Заведется несколько таких существ в зеленой и плотной шубе леса – и, глядишь, распространяется от этого места характерное симптоматическое пятно, большая плешина.
Вот и этот степной совхоз. Привнесли механическим способом каплю, если пользоваться медицинской терминологией, «культуры», и в огромном радиусе преобразилась степь. Выступило симптоматическое пятно. Сначала черное, потом позеленело, потом сделалось желтым.
Позавчера утром я шел по усадьбе и отмечал про себя, что все мне здесь привычно, понятно, не нужно дотошничать, расспрашивать с записной книжкой и карандашом в руках.

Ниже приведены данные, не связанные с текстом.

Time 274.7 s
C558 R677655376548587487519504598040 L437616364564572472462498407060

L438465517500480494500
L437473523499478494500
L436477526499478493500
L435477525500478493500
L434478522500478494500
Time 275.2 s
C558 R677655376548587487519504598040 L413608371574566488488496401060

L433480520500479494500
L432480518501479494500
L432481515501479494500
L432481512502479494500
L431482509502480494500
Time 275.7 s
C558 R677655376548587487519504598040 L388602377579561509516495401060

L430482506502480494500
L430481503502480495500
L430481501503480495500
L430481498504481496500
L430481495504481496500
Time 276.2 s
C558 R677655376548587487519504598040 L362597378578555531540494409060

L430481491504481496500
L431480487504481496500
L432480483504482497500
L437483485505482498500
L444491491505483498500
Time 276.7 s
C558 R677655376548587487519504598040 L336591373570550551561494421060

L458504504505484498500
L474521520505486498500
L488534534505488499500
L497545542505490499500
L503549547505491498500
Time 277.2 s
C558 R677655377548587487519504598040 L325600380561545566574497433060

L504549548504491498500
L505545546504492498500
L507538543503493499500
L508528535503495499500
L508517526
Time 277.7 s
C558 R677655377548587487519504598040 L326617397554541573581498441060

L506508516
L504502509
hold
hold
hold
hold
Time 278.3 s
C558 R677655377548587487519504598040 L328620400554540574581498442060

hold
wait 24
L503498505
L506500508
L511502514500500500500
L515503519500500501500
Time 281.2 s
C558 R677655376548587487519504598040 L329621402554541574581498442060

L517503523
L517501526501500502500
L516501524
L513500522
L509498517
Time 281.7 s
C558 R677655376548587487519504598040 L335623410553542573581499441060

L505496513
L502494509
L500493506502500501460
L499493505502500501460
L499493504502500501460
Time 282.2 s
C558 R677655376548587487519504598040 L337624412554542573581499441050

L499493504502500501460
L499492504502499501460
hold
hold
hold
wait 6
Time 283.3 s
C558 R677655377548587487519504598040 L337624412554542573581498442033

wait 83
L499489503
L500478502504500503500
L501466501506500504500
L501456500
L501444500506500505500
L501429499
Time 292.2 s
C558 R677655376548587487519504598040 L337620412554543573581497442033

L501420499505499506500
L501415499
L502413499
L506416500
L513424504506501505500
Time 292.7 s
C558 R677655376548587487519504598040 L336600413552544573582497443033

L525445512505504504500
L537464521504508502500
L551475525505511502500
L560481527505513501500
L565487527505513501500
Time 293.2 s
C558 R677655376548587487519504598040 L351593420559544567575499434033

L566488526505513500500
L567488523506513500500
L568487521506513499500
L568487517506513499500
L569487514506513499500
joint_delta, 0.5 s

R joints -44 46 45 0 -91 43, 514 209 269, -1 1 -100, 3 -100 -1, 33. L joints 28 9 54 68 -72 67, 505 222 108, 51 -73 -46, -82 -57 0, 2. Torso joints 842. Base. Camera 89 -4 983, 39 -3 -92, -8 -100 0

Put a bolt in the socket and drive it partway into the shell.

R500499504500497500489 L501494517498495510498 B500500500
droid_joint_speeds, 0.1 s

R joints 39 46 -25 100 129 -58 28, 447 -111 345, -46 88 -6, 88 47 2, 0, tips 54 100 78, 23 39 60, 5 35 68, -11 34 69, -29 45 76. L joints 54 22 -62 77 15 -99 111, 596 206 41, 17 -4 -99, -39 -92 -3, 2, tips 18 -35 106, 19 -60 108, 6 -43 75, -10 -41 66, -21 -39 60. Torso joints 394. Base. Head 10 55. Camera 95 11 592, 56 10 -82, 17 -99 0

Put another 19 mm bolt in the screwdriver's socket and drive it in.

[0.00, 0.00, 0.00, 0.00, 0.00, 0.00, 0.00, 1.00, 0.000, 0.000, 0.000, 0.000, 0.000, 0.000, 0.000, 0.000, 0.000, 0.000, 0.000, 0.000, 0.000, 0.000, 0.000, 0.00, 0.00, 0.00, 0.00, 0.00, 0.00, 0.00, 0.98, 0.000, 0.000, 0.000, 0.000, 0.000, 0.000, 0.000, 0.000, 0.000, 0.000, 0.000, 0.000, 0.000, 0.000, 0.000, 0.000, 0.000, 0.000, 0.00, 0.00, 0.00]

Шестой раз я приезжаю в эти места. Помню время, когда здесь не было не только ни одного сборного домика, но и палатки. Под мартовским солнцем сияла голубыми снегами нетронутая целинная степь. Потом появились черные крапинки – трактора, черные точечки – люди, черные пятнышки на снегу – перевозные вагончики и палатки.
В этом доме, с которым я теперь поравнялся, живет тракторист Горьков. В прошлом году я гулял у него на свадьбе. Мы ездили с ним в Атбасар за разливным вином. Посудой для вина мы взяли большой порожний огнетушитель. Я подсказал ребятам, чтобы они вместо цветов преподнесли молодым букет из колосьев пшеницы. И так и было, и я фотографировал жениха-невесту с пшеницей в руках, и фотография была напечатана в журнале. На крыльце трактористова дома – собачонка, под окнами три безлистых прутика (не прививаются тополя), из окна доносится плач младенца.
А вок там, на отшибе, на краю оврага, домик, в котором живут казахи.
Казахская семья появилась неожиданно. Разбили юрту. Стреноженная кобыла поодаль, пяток овец, облезлый, как заигранная плюшевая игрушка, верблюд, в ярких одежонках многочисленные детишки. Казахов уговорили переселиться в домик: как-то чудно, чтобы на центральной усадьбе – юрта. Казахи и в домик переселились и юрту не оставили: вроде как летняя резиденция.